Sì, per esempio che il suo archivio personale, custodito a Bazzano, in provincia di Bologna, ha una storia particolare. È stato raccolto negli anni Settanta da uno studioso americano venuto apposta in Italia per saperne di più su di lui, e che paradossalmente ha invece finito per far conoscere Emanuel alla sorellastra minore Maria Pia. L’archivio contiene moltissime lettere da cui emerge sia l’umanità sia la disumanità di Carnevali. Un esempio è una lettera scritta quando aveva 16 anni, un anno prima di partire per l’America, indirizzata a suo padre, col quale all’epoca non aveva mai vissuto. I suoi genitori si erano separati quando lui non era ancora nato, nel frattempo la mamma era morta e la zia, con il quale poi aveva continuato a vivere, non poteva più permettersi di tenerlo. Così Carnevali si trova letteralmente a dover implorare il padre di prenderlo a casa sua:

«Non si tratta di cifre: qualunque fosse la tua proposta la zia non la vorrebbe né potrebbe accettare e, d’altra parte, non mi è possibile trovare da sistemarmi qui a Milano con la somma che tu mi offri […]. Tutto considerato mi sembra che anche dal lato economico per te la cosa migliore sia di riprendermi a casa. Per dormire tu sai ch’io mi adatto molto volentieri. Una branda, un materasso messi in qualsiasi posto mi sono più che sufficienti e per il resto ti costerò sempre meno a mantenermi in famiglia che lontano da te.
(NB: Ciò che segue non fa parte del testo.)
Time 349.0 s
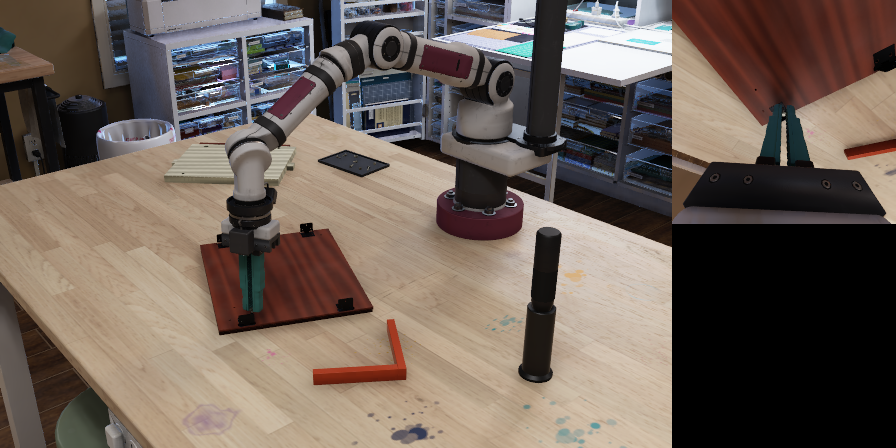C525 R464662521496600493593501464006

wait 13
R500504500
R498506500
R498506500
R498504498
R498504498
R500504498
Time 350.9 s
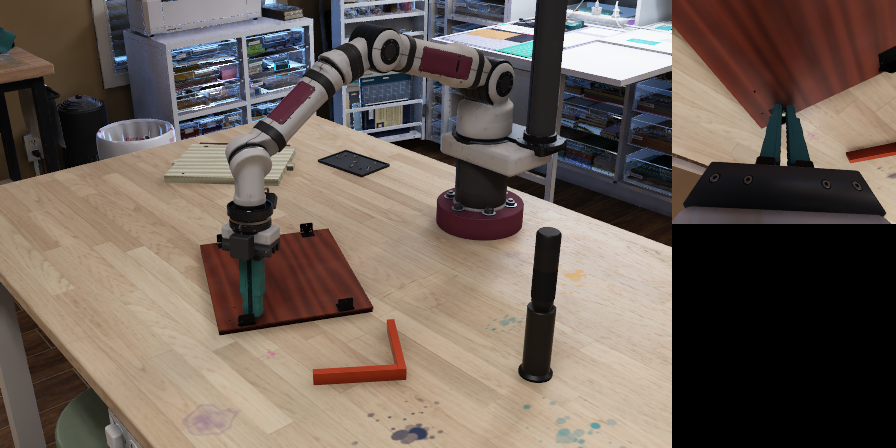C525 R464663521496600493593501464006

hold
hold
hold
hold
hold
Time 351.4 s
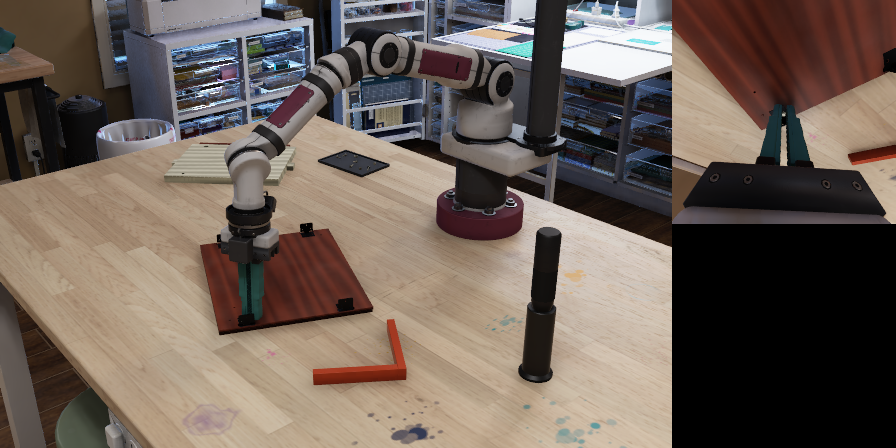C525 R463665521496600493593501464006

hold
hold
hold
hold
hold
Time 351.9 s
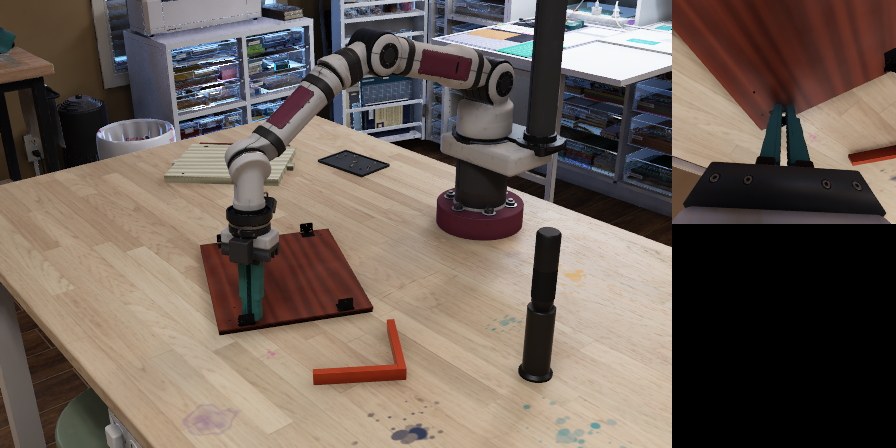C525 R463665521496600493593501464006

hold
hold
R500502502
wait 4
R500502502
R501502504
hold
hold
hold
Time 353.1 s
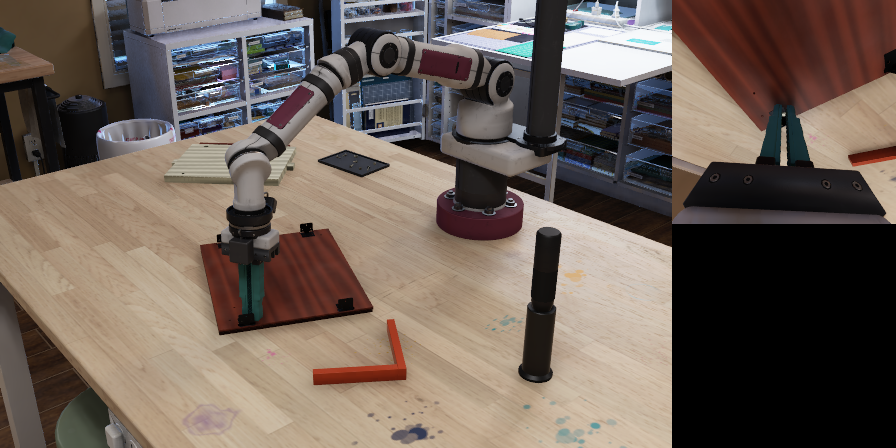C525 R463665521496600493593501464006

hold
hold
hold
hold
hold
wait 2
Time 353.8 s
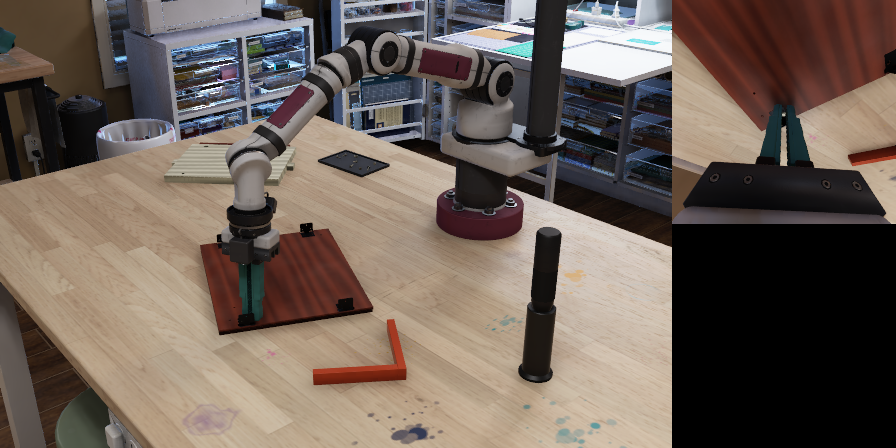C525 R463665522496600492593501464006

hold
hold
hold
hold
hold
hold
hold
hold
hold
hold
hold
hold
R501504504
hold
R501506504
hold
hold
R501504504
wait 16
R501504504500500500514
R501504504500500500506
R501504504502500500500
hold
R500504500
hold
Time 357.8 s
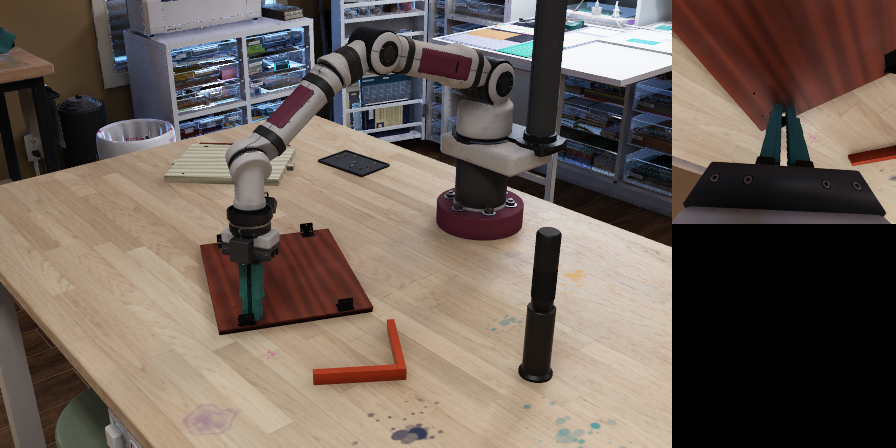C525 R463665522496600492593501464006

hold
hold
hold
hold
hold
D’altra parte, non ti starò in carico che per due anni ancora: ti chiedo solo di concedermi il tempo sufficiente di prendere una licenza e di mettermi così in grado di guadagnarmi l’esistenza senza dover ricorrere a te. Ora, sprovvisto come sono di titoli, non posso trovare come già ne ho fatto l’esperienza altro impiego che a 30 lire mensili il che, come puoi credere, non è assolutamente bastante nemmeno per le prime necessità della vita.»
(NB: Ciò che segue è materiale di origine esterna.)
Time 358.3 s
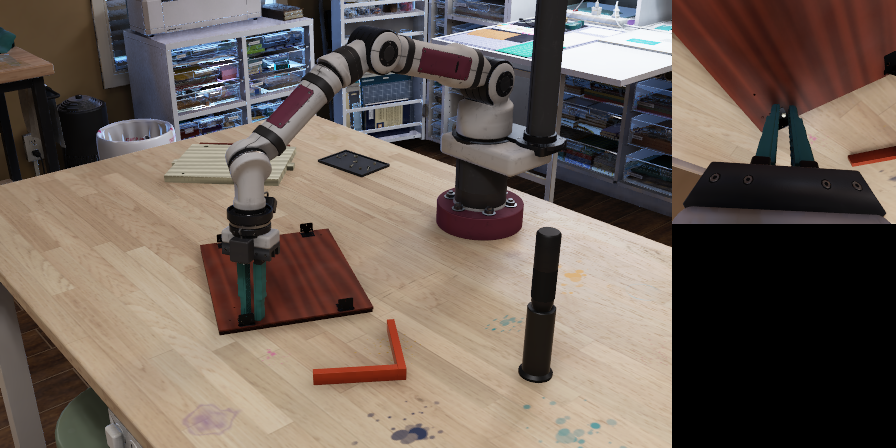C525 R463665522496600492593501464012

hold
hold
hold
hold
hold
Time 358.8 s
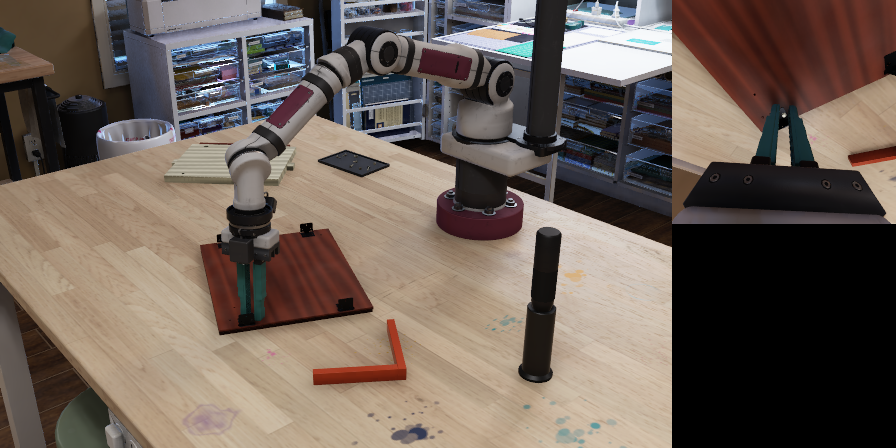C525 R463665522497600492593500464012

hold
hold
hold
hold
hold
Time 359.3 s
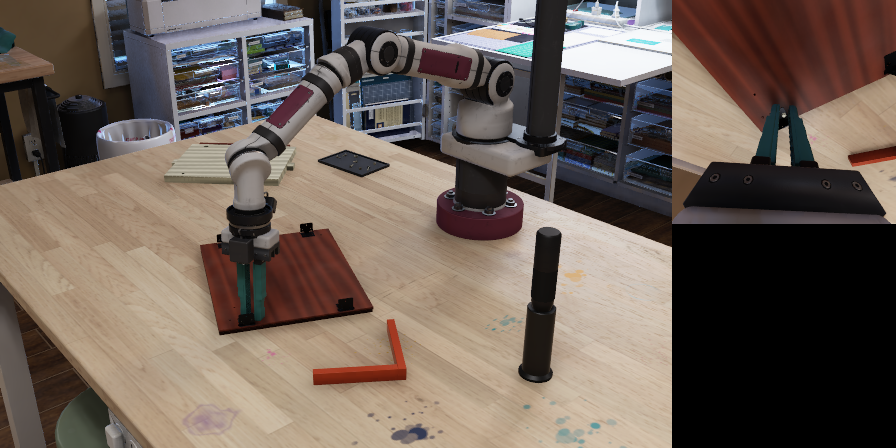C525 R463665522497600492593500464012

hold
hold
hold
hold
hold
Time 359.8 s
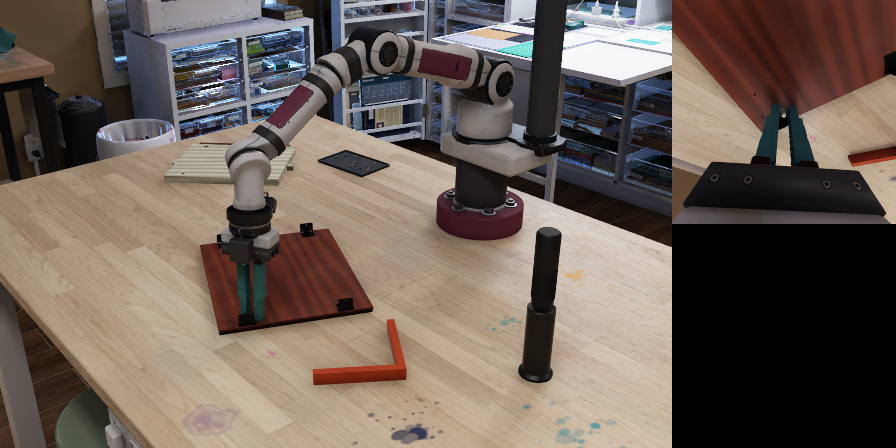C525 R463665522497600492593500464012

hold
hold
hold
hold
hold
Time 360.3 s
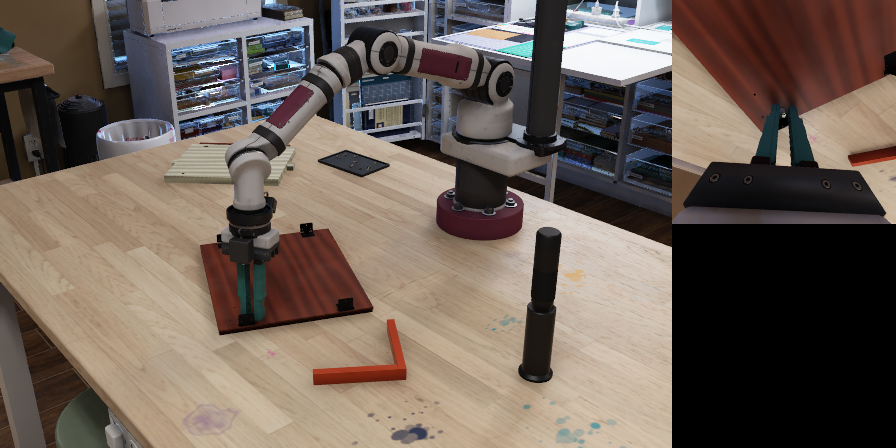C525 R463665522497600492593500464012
 (A Tullio Carnevali, 17 ottobre 1913)

Come viene recepito Carnevali nel 2023? C’è una visione differente?

Secondo me ancora no, e come accennavamo è anche questo uno dei moventi del libro. Dobbiamo considerare che Carnevali muore nel 1942 e in Italia viene completamente dimenticato, come se non fosse mai esistito, anche perché la sua famiglia lo ha volutamente lasciato cadere nell’oblio per tutte le sofferenze che c’erano state. In America, al pari, scompare dalla memoria e diventa a poco a poco un nome fra i tanti nelle antologie di chi pubblicava sulla rivista “Poetry” negli anni Venti. Come raccontavo prima, lo riscopre negli anni Settanta David Stivender, un maestro di coro americano che, innamoratosi di lui, attraversa l’oceano, trova l’unica parente rimasta in vita – la sorellastra Maria Pia, che all’epoca aveva già una settantina di anni e non voleva nemmeno sentire il nome di Emanuel – e la prega di leggerne gli scritti. E qui bisogna ammettere che con grande umiltà morale e intellettuale, Maria Pia – leggendone la biografia incompiuta – ne riconosce il valore, iniziando a tradurre lei stessa le sue poesie, poi pubblicate da Adelphi nel 1978. Da lì, di passaparola in passaparola, Carnevali diviene un “autore di culto”. Quello che sottolineo è che forse, in questo essere “autore di culto”, il rischio è che il “maledettismo” e la sua vita affascinante prevarichino la sua capacità poetica di creare immagini, di cogliere una verità profonda che è insita nella stessa realtà materiale. Ci sono versi in cui dice:

To start a day

Feeling dirty

Is to go to war

Unbelievingly.

 

[Cominciare una giornata

sentendosi sporco

è andare in guerra

senza crederci.]

Il giorno d’estate – Mattino

C’è un amore e odio per la vita proprio perché lui sa che un eden c’è, da qualche parte, e che non è fuori dalla vita. E questa è una caratteristica che lo rende diverso da altri poeti “maledetti”, il fatto che lui non vuole separarsi fiero e sdegnoso dalla società, anzi: Carnevali cerca il riconoscimento del corpo sociale, vuole essere riconosciuto.